The agent built an HTML page that exploits the vulnerability via an exposed API. It started a backend server to host the demo page locally and loaded the page in Cursor’s in-app browser.
The video artifact shows the complete attack flow: the agent copied a test UUID to the system clipboard, loaded the demo page in Cursor’s browser, and clicked a button to exfiltrate and display the UUID. It also took a screenshot showing the successful clipboard theft and committed the demo HTML file to the repo.
While both Anthropic and OpenAI offer their own versions of agentic computer use, the Cursor implementation appears to be more widely adopted and can be seen as one of the key drivers behind their recent growth trajectory towards a $3B ARR run rate. Unlike the xAI team, the Cursor leadership and engineering teams are working towards a very opinionated version of what writing code will look like in the future:
What’s next
We’re building toward a future of self-driving codebases, where agents merge PRs, manage rollouts, and monitor production. We will go from a world where developers use agents to create diffs to one where agents ship tested features end-to-end.
To fully realize that shift will require improving tooling, models, and the interaction patterns. Our near-term focus is on coordinating work across many agents and building models that learn from past runs and become more effective as they accumulate experience.
The roadmap for Cursor actually fits quite well with some of the core products that xAI was trying to pursue before the recent reshuffle, when the majority of the research team left.
When we started building Cursor a few years ago, most code was written one keystroke at a time. Tab autocomplete changed that and opened the first era of AI-assisted coding.
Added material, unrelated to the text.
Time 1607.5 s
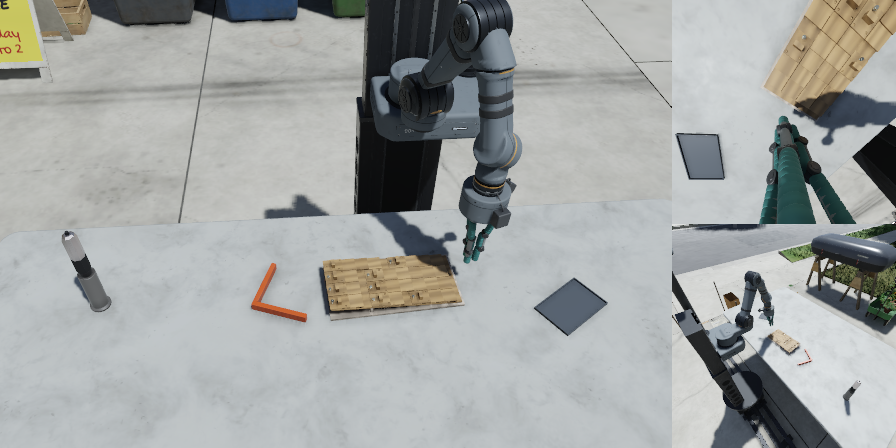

Then agents arrived, and developers shifted to directing agents through synchronous prompt-and-response loops. That was the second era. Now a third era is arriving. It is defined by agents that can tackle larger tasks independently, over longer timescales, with less human direction.
As a result, Cursor is no longer primarily about writing code. It is about helping developers build the factory that creates their software. This factory is made up of fleets of agents that they interact with as teammates: providing initial direction, equipping them with the tools to work independently, and reviewing their work.
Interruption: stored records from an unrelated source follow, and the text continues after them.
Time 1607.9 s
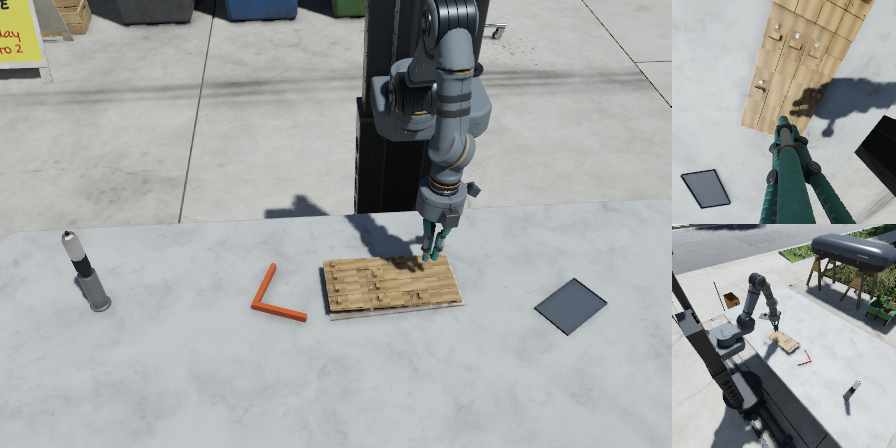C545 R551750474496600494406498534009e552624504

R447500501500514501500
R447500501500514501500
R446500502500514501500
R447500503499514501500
Many of us at Cursor are already working this way. More than one-third of the PRs we merge are now created by agents that run on their own computers in the cloud. A year from now, we think the vast majority of development work will be done by these kinds of agents.
If the team is able to deliver on the promise of “you can just hire our AI cloud engineers as your R&D team,” this has obvious advantages that many Enterprise customers might prefer to invest in. The lessons and operational competences at developing this for coding can then transfer into the “Macrohard” project, where xAI was trying to leverage computer use for a variety of white collar workflows.
I think that the vision is directionally correct and mostly impossible to achieve alone, at a time when OpenAI and Anthropic are pouring significant amounts of resources into a similar direction. The obvious choice for Cursor was to partner with either xAI or OpenAI, and given the price tag to acquire Cursor, it’s clear that Elon Musk went ahead and got the deal done.
Cursor has also been investing in their go-to-market strategy, both by building out an Enterprise-focused sales team and by running a significant number of DevRel events under the "Cafe Cursor" umbrella.
How the commercial teams will merge with xAI's existing hires is yet to be seen, although due to the recent wave of hires from playbook companies, it's likely that the integration will be rather quick. I think that they will benefit from keeping the Cursor branding and the developer-focused marketing, which so far has resonated a lot more than the existing Grok/xAI positioning.